Geometric intuition for directional derivatives
Let’s back up a bit. As Hans Ludmark points out in his comment above, the basic definition of the directional derivative in the direction specified by the unit vector $\mathbf u=(u_1,u_2)$ at a point $P=(a,b)$ is via a limit similar to the one from elementary calculus: $${\partial f\over\partial\mathbf u}(a,b)=\lim_{h\to0}{f(a+hu_1,b+hu_2)-f(a,b)\over h}.$$ As you’ve observed, this amounts to taking a vertical slice through the surface and then computing the ordinary derivative of that slice, as illustrated below.
This derivative is, of course, the slope of the tangent line (blue) to the slice at that point. Observe that this line is also the intersection of the tangent plane at that point (grayish blue) with the cutting plane (violet), so we can interpret the directional derivative as the steepness of the tangent plane in a given direction. As you rotate the cutting plane around $P$, the slope of this line changes, reaching a maximum when the two planes are perpendicular, as we’ll see below. (You can also see that this is the case by visualizing cutting a cylinder parallel to the $z$-axis by a plane and imagining what happens to the high point as you move that plane around.)
Let’s say that the tangent plane is given by the equation $\lambda x+\mu y-z=d$ with normal $\mathbf n_t=(\lambda,\mu,-1)$. A normal to the cutting plane is $\mathbf n_c=(-u_2,u_1,0)$, which is just $\mathbf u$ rotated ninety degrees. In $\mathbb R^3$ we can find the direction of the line of intersection via a cross product: $$\mathbf n_t\times\mathbf n_c=(u_1,u_2,\lambda u_1+\mu u_2)$$ and the slope of this line is thus $${\lambda u_1+\mu u_2\over\sqrt{u_1^2+u_2^2}}=\lambda u_1+\mu u_2=(\lambda,\mu)\cdot\mathbf u=\|(\lambda,\mu)\|\cos\phi,$$ where $\phi$ is the angle between the projection of $\mathbf n_t$ onto the $x$-$y$ plane and $\mathbf u$. The slope is therefore maximal when $\phi=0$, i.e., when $\mathbf u$ and the projection of $\mathbf n_t$ point in the same direction, but this happens when the two planes are perpendicular. The maximum value of this slope is $\|(\lambda,\mu)\|$.

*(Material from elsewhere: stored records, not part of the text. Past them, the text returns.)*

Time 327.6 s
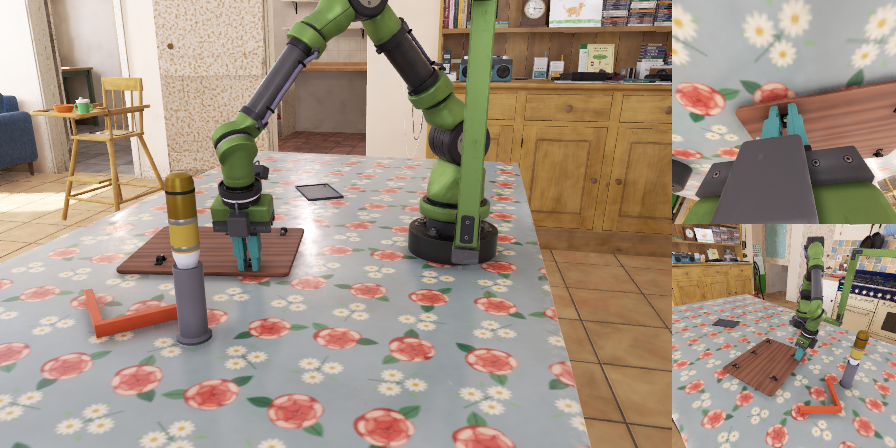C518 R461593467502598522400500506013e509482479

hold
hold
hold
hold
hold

This is where the gradient of $f$ comes in. If we write the equation of the surface as $F(x,y,z)=f(x,y)-z=0$, then $\nabla F=(f_x,f_y,-1)$ is normal to the surface, so an equation of the tangent plane at $(a,b,f(a,b))$ is $$xf_x(a,b)+yf_y(a,b)-z=af_x(a,b)+bf_y(a,b)-f(a,b).$$ This is exactly in the form analyzed above, with $\lambda=f_x(a,b)$ and $\mu=f_y(a,b)$, so $${\partial f\over\partial\mathbf u}(a,b)=\nabla f(a,b)\cdot\mathbf u$$ with the maximal rate of change given by $\|\nabla f(a,b)\|$.
This seems awfully coincidental, but it’s not. Going back to the plane equation $\lambda x+\mu y-z=d$ above, the coefficients $\lambda$ and $\mu$ are respectively the “$x$-slope” and “$y$-slope,” i.e., the slopes of the intersections with planes parallel to the $x$- and $y$-axes. These slopes are encoded in the normal $(\lambda,\mu,-1)$. For the tangent plane, these slopes are the directional derivatives in the directions of the coordinate axes, also known as the partial derivatives of $f$.